Hi, I'm one of the httpd devs but I thought I'd throw in this patch for Solr 1.3 (I'll try to make one for trunk later) which handles a number of the issues raised in this report for us.
First, & and | are escaped, and the dismax logic is changed a little so that if the various query-munging methods return a blank string, we fall back to using the configured default query.
Next, consecutive + or - chars are flattened to a single char; this handles cases where a user might accidentally type --foo when they just mean -foo.
Strings of mixed + and - chars are removed, since we have no way of knowing the user's intent without something like +-foo or similar.

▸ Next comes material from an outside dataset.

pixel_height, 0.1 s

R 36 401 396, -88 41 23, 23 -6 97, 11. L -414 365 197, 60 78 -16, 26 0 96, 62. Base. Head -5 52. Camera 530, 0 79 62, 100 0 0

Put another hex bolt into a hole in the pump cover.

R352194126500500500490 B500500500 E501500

Together these two steps handle one of the reported cases where the query starts with multiple + or - operators.
Any remaining + or - chars which trail the last term, or which have whitespace on their right side, are removed. Our users found it puzzling in the extreme that a search on "questions 1 - 10" explicitly excluded results with "10" in them, because "- 10" is treated as -10. So we just remove any + or - operators which aren't right up against the following term.
Finally, we escape AND, OR, and NOT when they appear outside of quotes, and remove any trailing unmatched quote. This changes the previous behaviour which removes all quotes if they aren't perfectly balanced; we felt this was more in line with what users expect if they mistype and enter an extra quote char.
So far I haven't been able to generate any Lucene query parser exceptions with this code, but it doesn't mean it's perfect, obviously – there may still be some way to slip an invalid Lucene query past it. But I'm cautiously optimistic that it covers all or most of the issues raised so far in the thread.